Eileen declined my offer of coffee, and was with us for just fifteen minutes, as usual. It was probably the last time I was going to see Eileen – another social worker might have continued the connection and kept me informed out of courtesy, but I had a feeling that wouldn’t happen in this case. And I couldn’t stifle a sense of relief that I wouldn’t have to deal with her any more myself.

I showed her to the door, and she turned round with a cheery and unconcerned, ‘Bye then!’ There were no words of thanks or gratitude for the hard work I had put into Jodie over the past year, or any sense that we had been bonded by this tragic little girl.

‘Goodbye, Eileen,’ I said. If anyone had needed a damn good social worker it was Jodie, but maybe, between the rest of us – Dr Burrows, Sally, Jill and myself – we had done our best to make up for it.

After Eileen left it took me an hour to calm Jodie down again, and I promised her she wouldn’t be seeing much more of Eileen. Given Eileen’s performance to date, this was probably true.

    

Despite Jodie’s negative outbursts about High Oaks, she also said on more than one occasion that she wanted to ‘go and live with the cows’. The following afternoon I found her in the kitchen, trying to open the cupboard doors.

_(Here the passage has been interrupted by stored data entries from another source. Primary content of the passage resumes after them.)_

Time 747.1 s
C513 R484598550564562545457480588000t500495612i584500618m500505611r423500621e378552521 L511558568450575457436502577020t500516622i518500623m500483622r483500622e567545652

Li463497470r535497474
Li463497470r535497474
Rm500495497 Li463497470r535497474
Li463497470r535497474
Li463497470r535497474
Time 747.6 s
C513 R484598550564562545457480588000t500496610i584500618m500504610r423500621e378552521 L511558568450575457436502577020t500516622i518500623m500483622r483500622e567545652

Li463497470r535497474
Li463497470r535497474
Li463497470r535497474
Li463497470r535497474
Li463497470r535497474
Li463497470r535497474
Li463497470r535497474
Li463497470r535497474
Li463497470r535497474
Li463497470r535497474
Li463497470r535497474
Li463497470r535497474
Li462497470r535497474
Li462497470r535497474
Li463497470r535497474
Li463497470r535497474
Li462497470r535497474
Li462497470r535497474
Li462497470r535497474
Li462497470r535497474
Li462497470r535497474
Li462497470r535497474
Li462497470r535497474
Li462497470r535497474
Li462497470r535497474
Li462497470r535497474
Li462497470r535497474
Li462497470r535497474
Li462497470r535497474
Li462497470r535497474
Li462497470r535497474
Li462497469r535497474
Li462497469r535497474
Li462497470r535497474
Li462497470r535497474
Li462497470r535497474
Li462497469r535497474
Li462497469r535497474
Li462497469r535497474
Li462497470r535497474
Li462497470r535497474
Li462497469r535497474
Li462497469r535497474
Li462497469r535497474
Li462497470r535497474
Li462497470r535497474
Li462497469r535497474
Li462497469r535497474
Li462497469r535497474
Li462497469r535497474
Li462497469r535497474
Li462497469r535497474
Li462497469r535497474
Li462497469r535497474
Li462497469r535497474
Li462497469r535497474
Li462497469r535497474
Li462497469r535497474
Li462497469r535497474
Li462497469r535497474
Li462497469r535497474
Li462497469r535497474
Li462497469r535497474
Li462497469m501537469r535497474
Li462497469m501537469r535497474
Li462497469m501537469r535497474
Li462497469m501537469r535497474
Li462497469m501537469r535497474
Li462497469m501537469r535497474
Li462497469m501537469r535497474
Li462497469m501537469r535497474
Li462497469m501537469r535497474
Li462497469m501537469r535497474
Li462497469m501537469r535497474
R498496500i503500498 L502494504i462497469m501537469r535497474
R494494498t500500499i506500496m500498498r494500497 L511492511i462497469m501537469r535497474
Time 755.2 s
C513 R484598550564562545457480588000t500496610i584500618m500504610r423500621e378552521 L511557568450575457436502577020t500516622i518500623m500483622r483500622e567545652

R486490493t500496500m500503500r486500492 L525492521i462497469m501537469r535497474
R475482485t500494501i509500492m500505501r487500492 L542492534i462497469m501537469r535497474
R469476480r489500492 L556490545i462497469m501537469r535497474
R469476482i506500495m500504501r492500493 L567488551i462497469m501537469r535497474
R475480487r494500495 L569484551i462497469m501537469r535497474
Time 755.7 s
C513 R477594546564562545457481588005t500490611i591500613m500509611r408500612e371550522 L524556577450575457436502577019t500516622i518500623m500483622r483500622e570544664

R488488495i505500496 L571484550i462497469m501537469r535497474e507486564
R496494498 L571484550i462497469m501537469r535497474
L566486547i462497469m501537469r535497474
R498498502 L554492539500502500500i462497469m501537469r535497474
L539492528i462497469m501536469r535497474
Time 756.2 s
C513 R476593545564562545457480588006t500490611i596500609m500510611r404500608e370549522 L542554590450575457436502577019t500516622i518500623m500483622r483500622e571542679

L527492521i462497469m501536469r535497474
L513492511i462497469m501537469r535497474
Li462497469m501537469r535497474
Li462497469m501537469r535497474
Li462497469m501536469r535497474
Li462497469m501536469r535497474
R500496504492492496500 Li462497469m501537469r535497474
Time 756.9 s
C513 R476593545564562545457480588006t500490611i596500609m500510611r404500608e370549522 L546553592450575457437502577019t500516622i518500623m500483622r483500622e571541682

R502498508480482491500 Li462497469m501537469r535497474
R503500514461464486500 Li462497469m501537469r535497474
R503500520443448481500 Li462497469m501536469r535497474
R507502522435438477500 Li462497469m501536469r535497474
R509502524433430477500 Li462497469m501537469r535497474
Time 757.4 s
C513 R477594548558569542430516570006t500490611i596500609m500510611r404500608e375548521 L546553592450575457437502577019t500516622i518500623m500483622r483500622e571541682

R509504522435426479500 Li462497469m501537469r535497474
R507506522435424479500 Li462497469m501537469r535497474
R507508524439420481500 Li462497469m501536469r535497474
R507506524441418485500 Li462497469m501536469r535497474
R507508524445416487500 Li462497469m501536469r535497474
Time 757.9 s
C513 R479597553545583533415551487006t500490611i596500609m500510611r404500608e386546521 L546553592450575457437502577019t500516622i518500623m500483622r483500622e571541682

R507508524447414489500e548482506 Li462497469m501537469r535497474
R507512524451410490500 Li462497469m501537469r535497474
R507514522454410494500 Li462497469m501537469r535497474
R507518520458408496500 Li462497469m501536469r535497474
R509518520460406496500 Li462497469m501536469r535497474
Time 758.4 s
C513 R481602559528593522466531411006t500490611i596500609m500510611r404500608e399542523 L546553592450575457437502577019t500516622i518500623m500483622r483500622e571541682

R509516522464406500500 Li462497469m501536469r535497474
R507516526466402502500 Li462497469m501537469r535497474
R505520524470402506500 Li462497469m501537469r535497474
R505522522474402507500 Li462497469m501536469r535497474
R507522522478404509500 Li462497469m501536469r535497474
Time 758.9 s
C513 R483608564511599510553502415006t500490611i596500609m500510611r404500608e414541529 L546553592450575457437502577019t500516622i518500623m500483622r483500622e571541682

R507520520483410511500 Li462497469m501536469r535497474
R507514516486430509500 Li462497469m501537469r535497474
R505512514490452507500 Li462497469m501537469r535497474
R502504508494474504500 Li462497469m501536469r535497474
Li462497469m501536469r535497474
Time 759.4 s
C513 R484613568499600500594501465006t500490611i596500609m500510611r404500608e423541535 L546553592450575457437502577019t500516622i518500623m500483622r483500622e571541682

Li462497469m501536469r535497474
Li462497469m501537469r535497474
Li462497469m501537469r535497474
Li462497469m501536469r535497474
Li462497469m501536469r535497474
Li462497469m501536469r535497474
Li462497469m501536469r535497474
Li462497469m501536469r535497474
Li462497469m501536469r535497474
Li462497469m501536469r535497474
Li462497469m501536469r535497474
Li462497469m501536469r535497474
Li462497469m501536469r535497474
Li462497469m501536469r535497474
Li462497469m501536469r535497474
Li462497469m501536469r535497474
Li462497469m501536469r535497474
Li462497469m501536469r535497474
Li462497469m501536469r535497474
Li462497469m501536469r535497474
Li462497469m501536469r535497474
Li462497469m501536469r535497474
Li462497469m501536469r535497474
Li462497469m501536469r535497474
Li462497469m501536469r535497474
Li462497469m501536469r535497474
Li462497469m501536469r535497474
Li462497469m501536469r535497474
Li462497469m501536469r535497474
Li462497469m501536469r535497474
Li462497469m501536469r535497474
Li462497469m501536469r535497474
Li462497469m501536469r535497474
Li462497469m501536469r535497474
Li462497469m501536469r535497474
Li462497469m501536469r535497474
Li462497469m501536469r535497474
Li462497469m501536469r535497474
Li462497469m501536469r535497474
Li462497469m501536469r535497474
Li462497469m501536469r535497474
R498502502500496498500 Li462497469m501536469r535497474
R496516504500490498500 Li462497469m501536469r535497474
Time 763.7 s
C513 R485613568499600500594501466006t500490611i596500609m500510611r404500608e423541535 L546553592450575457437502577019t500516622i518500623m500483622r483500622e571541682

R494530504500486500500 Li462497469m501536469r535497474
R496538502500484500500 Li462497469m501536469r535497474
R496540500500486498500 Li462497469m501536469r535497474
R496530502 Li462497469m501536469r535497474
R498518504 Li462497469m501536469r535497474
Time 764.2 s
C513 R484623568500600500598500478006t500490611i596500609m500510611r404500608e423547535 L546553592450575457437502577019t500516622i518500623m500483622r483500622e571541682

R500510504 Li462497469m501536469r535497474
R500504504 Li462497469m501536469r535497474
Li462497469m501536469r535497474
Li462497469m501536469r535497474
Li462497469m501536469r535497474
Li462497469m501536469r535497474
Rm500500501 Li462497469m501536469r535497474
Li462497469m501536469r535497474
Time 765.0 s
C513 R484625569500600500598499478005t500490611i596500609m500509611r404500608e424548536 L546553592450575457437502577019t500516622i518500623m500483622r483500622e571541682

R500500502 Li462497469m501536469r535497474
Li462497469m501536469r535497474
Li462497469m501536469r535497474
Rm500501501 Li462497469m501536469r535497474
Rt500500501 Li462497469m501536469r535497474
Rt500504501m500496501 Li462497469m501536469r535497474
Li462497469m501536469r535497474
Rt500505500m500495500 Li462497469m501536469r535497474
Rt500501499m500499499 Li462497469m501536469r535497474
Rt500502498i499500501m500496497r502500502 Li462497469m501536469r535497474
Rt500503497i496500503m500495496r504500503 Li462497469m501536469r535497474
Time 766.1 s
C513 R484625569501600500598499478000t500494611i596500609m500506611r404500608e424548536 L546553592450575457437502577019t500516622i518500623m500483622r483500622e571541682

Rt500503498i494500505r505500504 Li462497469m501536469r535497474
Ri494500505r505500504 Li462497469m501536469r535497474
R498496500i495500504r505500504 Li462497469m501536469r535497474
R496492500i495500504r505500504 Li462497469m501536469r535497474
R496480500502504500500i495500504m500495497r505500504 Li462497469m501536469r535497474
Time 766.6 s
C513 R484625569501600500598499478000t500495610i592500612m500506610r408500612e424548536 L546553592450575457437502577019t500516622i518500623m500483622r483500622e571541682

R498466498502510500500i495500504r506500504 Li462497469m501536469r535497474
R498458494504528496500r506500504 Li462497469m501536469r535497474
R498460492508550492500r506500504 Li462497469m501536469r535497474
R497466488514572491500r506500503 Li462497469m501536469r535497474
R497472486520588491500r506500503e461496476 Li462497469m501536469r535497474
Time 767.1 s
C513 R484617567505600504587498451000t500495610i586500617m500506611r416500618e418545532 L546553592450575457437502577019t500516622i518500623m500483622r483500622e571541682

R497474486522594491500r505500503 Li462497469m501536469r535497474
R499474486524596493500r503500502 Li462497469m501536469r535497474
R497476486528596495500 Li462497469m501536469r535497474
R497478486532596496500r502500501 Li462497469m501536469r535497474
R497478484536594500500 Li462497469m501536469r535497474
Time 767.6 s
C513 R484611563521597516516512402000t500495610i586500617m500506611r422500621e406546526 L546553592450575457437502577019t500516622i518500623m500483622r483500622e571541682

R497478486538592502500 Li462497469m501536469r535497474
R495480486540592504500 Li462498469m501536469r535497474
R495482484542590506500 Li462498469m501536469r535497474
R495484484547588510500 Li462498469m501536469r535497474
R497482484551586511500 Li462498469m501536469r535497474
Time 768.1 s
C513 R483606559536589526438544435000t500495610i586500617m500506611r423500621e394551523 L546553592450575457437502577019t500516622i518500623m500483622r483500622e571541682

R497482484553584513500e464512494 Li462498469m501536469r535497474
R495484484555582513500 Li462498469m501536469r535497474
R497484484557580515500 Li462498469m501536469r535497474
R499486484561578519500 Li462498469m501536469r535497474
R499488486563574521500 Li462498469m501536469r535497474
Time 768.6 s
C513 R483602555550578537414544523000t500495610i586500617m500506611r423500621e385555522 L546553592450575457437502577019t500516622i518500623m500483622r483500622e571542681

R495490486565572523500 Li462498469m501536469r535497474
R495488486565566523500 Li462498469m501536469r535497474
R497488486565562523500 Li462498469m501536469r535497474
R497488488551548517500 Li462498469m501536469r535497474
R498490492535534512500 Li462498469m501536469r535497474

‘What are you looking for, Jodie?’

‘Carrier bags,’ she muttered, as if it was none of my business.

‘Can you tell me why? I might be able to help.’

‘I need to pack,’ she answered wearily.

I took her upstairs, fetched the suitcases from the top of my wardrobe, and carried them through to her room. We worked slowly, side by side. ‘It’s like going on holiday,’ she said, stuffing handfuls of toys into the holdalls.

‘Yes, a little. Have you ever been on holiday, Jodie?’

She looked at me blankly, and I realized that, like many deprived children, she’d probably never had a proper holiday, but was simply repeating what she’d heard at school or on TV.

‘This is more like moving home,’ I added, which was something she could relate to. I felt a pang of regret, for, if things had been different, I could have taken her on her first holiday.

During these last few days, Adrian, Paula and Lucy were unusually quiet, and showed enduring patience in the face of Jodie’s tantrums and insults. I knew that they, like me, were finding Jodie’s departure more difficult than that of any other child we’d fostered. To say goodbye when a child is returning to parents who have overcome their problems has an optimistic feeling of success. Even those children who can’t return home, and are found adoptive families or long-term foster placements, leave with a fresh start and the knowledge that they will be welcomed and loved by a new set of parents. The only consolation in Jodie’s case was that she’d be in safe hands, and would finally receive the therapy that I hoped would set her on the path to recovery.